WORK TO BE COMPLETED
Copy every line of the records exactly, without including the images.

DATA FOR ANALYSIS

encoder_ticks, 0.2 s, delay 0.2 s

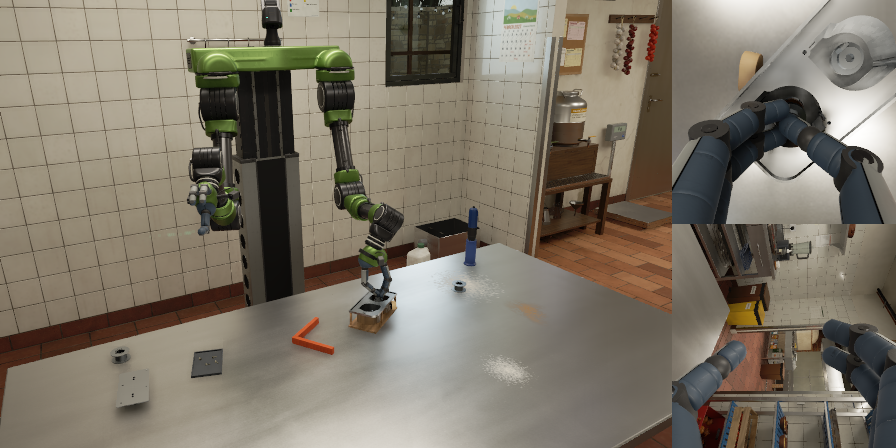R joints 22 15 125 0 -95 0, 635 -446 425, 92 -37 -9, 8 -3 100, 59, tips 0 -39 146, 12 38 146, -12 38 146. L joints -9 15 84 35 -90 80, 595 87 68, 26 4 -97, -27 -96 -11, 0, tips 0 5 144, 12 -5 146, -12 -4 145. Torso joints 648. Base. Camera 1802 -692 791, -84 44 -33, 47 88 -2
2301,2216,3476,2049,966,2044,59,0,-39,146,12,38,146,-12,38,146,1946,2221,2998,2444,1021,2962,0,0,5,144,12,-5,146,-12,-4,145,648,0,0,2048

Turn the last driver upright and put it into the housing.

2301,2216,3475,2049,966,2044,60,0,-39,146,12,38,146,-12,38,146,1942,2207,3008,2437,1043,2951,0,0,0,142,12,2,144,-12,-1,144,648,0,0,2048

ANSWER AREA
encoder_ticks, 0.2 s, delay 0.2 s

R joints 22 15 125 0 -95 0, 635 -446 425, 92 -37 -9, 8 -3 100, 59, tips 0 -39 146, 12 38 146, -12 38 146. L joints -9 15 84 35 -90 80, 595 87 68, 26 4 -97, -27 -96 -11, 0, tips 0 5 144, 12 -5 146, -12 -4 145. Torso joints 648. Base. Camera 1802 -692 791, -84 44 -33, 47 88 -2
2301,2216,3476,2049,966,2044,59,0,-39,146,12,38,146,-12,38,146,1946,2221,2998,2444,1021,2962,0,0,5,144,12,-5,146,-12,-4,145,648,0,0,2048

Turn the last driver upright and put it into the housing.

2301,2216,3475,2049,966,2044,60,0,-39,146,12,38,146,-12,38,146,1942,2207,3008,2437,1043,2951,0,0,0,142,12,2,144,-12,-1,144,648,0,0,2048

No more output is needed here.